Конюшиха рассмеялась. Лицо у нее прояснилось. Боярыни снова вернулись к своей приятной беседе.
А князь Штефан меж тем уже находился на конском заводе и обследовал строения, загоны и пастбища.
Казначей Кристя поспел вовремя. Отдав в руки служителей поводья, он присоединился к свите, тщетно пытаясь пробиться вперед. Между ним и боярами, окружавшими государя, шли латники — четыре ряда по пяти человек, и стражи, не оборачиваясь, отбрасывали его плечом каждый раз, как он пытался пробраться поближе к князю.
За государем следовал его милость Бодя, гетман и портар сучавский. Слева от господаря выступал логофэт Тома. Справа шагал княжич Алексэндрел, следом за ним — конюший Маноле, а затем — старшина Некифор Кэлиман.
«Добраться хотя бы до старшины Кэлимана», — думал казначей. Надо было выждать, когда свита на повороте расстроит ряды. Долго ждать не пришлось.
Впереди всех по дороге, истоптанной табунами, шел второй конюший Симион. Он открывал ворота конюшен и загонов. Вооруженные стражи были всюду на своих местах, но никто их не видел. Они показывались лишь после того, как поезд проходил дальше.
Одни из стражей, вооруженный копьем, подошел боковой тропкой к казначею и от имени второго конюшего, заметившего, что брат топчется одиноко, велел ему пройти вперед и встретить государя на пути. Поступив таким образом, Кристя сразу очутился у входа в конюшню Каталана. Симион улыбнулся ему и приветствовал дружеским жестом, затем лицо его приняло обычное выражение. Он открыл ворога низкого бревенчатого строения и пригласил князя войти, но сам проскользнул в конюшню первым.

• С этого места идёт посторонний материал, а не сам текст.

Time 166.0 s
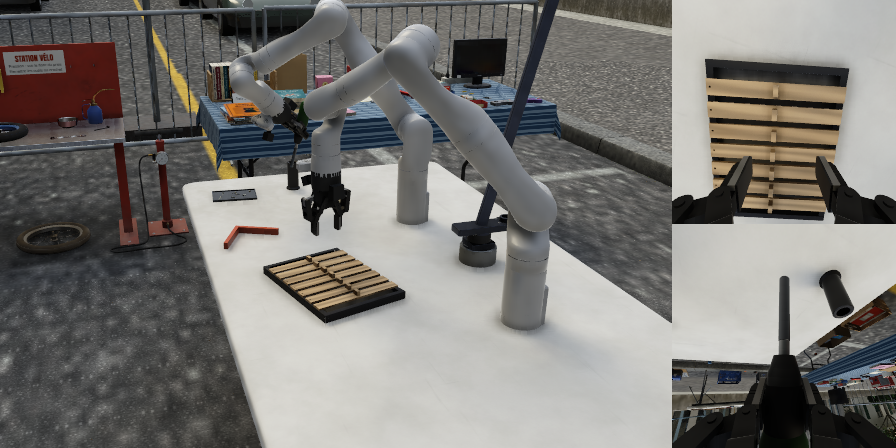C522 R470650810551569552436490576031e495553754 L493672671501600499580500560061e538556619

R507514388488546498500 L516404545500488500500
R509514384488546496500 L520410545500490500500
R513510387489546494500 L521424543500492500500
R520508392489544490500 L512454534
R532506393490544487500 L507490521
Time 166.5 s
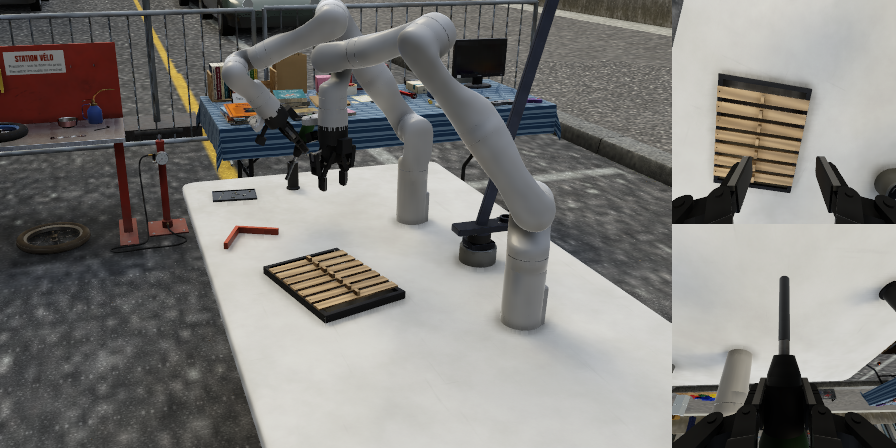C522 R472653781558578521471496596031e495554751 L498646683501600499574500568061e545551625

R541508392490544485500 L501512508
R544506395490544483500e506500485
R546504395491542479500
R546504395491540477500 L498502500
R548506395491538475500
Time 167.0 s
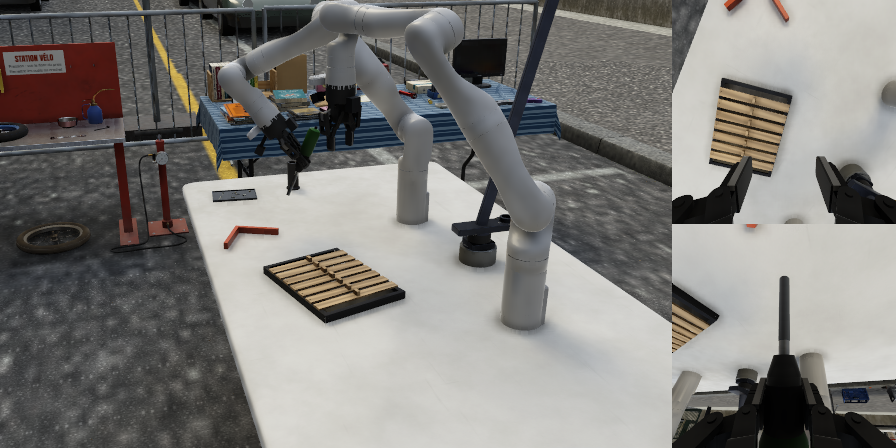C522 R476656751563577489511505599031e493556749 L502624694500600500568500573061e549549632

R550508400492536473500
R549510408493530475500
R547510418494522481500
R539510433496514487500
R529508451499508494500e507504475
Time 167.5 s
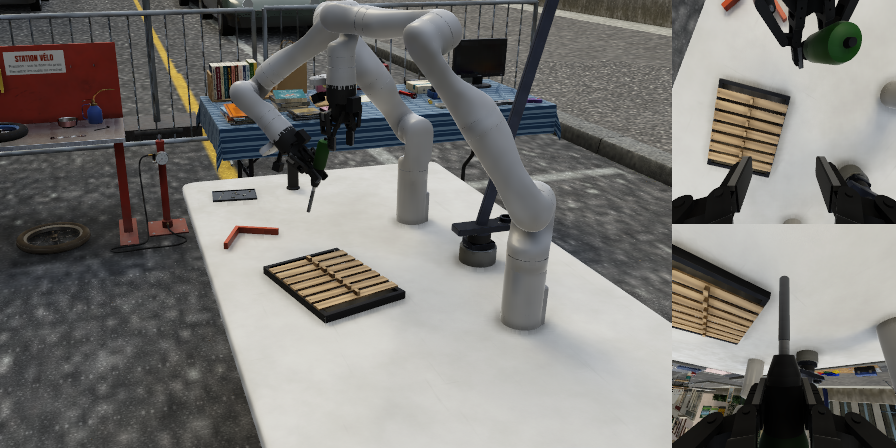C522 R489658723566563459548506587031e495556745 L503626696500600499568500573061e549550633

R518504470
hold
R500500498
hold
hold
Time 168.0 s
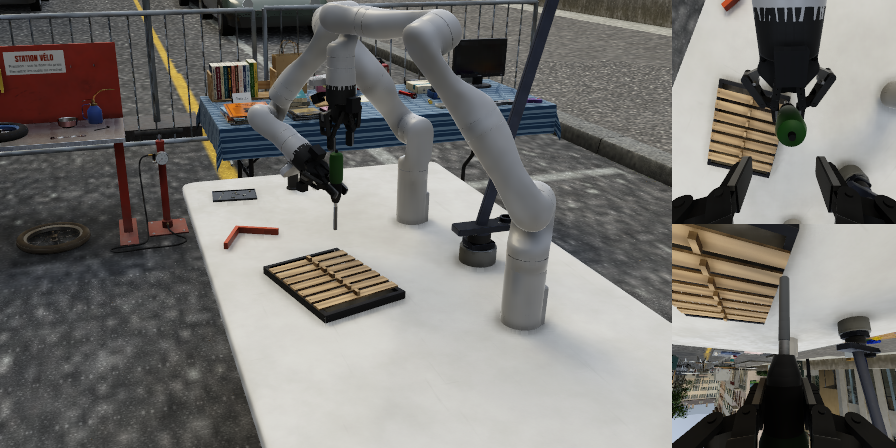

Ворота остались широко открытыми. Вслед за князем в конюшню проникли лишь солнечные лучи. Свита остановилась у входа. Алексэндрел-водэ решил, что можно, наконец вырваться на свободу. Он поспешил на опушку леса к тому месту, где вился дымок и где он заметил тонкий силуэт своего побратима Ионуца.
Бояре, стоявшие у входа в конюшню, внимательно следили за тем, что делалось в бревенчатом строении. Белый жеребец повернул голову к свету, трижды ударил копытом в землю и тихо заржал. Казалось, он смеялся. Князь погладил его по лбу, затем шепотом задал несколько вопросов второму конюшему.
«Брат мой Симион только и умеет, что отвечать «да» или «нет», — размышлял казначей, пытаясь понять, о чем шел разговор в конюшне. — С князьями надобно говорить цветисто, иначе толку не будет. А тут скорее уж конь заговорит, а наш Симион все так же будет стоять истуканом. Венценосцев надо встречать весело, торопливо кланяться, радоваться любому их движению. Будь ты хоть отпетый лентяй, а выглядеть должен живчиком. Таков долг дворянина».
Господарь повернулся и, не глядя на второго конюшего, вышел из помещения.
— Где княжич Алексэндрел?
— На опушке леса, государь, у костра, со своими молодыми провожатыми, — пояснил конюший Маноле. — Наш меньшой принес туда угощение для твоей светлости. Мы с боярыней Илисафтой низко кланяемся тебе, светлый князь, и просим отведать наших яств.
— Принес тот самый отрок, имя коему Ионуц Черный?
— Он, государь.
— Разве мы не велели прибыть ему ко двору и стать товарищем княжича Алексэндрела?